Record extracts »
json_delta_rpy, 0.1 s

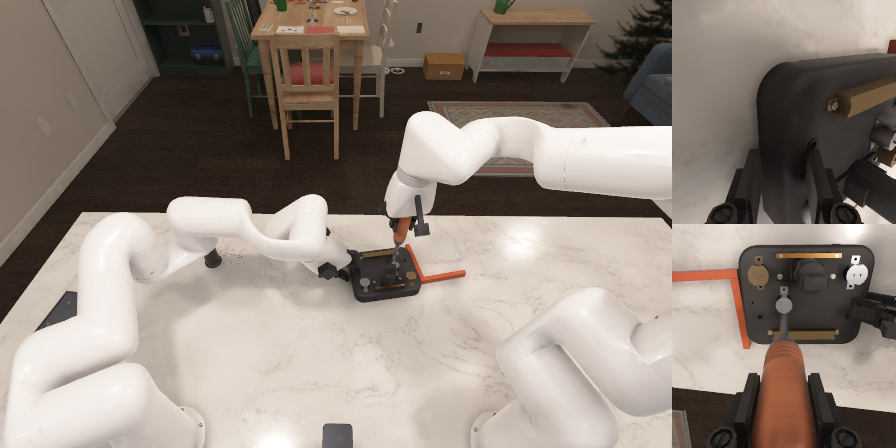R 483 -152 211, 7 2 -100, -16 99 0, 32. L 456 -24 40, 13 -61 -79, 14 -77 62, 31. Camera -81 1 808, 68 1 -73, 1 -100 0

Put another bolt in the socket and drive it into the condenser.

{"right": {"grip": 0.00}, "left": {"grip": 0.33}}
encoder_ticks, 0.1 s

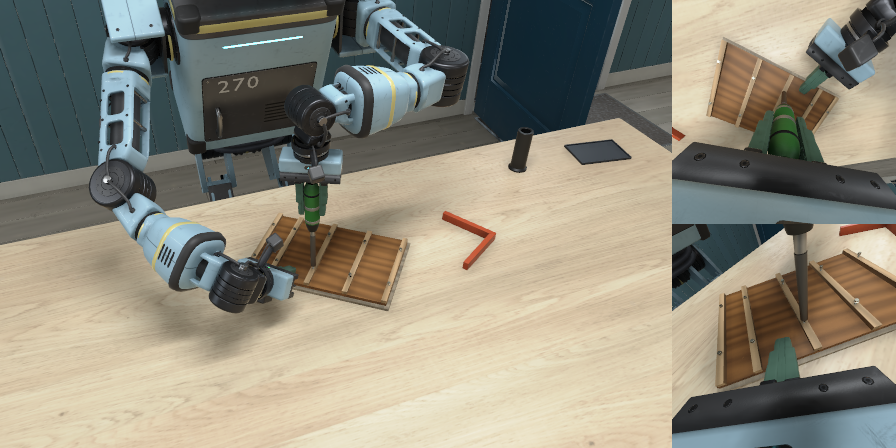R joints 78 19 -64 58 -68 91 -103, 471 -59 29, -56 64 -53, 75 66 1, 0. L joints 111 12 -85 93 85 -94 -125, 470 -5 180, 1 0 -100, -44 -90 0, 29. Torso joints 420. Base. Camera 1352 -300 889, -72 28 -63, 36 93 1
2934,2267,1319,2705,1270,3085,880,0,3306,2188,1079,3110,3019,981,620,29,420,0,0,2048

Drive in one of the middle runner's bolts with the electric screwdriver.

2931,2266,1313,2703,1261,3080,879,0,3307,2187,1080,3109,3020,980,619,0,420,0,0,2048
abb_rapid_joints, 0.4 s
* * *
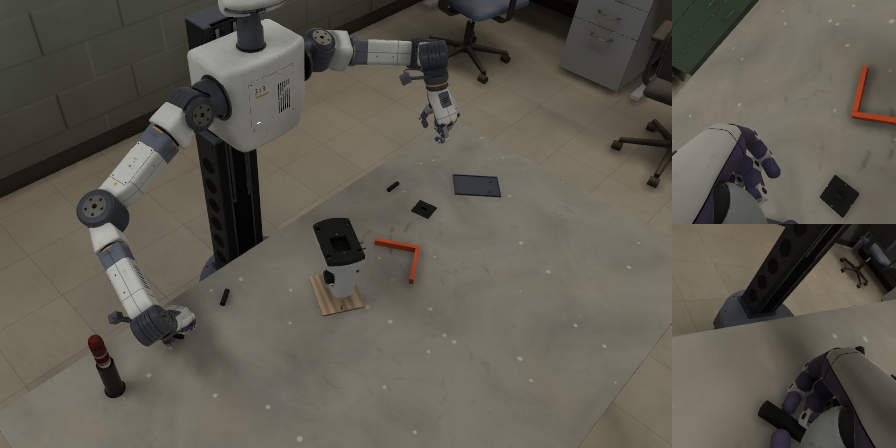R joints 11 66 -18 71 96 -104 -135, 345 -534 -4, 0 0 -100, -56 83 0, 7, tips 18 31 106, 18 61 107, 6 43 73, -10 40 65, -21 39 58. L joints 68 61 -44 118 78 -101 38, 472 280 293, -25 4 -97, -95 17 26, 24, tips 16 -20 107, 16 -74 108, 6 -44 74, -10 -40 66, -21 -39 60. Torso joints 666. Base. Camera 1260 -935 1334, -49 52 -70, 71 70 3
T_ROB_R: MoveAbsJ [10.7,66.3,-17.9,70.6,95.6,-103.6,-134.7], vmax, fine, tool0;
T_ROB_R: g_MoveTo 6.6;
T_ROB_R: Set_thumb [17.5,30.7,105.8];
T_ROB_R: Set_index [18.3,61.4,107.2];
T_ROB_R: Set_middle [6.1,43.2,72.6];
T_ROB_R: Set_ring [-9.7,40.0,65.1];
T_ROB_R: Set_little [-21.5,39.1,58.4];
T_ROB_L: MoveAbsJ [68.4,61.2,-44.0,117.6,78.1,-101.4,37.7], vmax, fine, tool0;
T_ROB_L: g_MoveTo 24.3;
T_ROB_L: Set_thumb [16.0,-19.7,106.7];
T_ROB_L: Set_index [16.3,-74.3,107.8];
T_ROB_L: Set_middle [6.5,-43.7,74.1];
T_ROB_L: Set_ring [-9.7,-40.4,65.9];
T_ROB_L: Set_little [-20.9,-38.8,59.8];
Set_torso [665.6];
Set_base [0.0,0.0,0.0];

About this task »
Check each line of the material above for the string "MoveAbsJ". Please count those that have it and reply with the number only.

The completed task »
2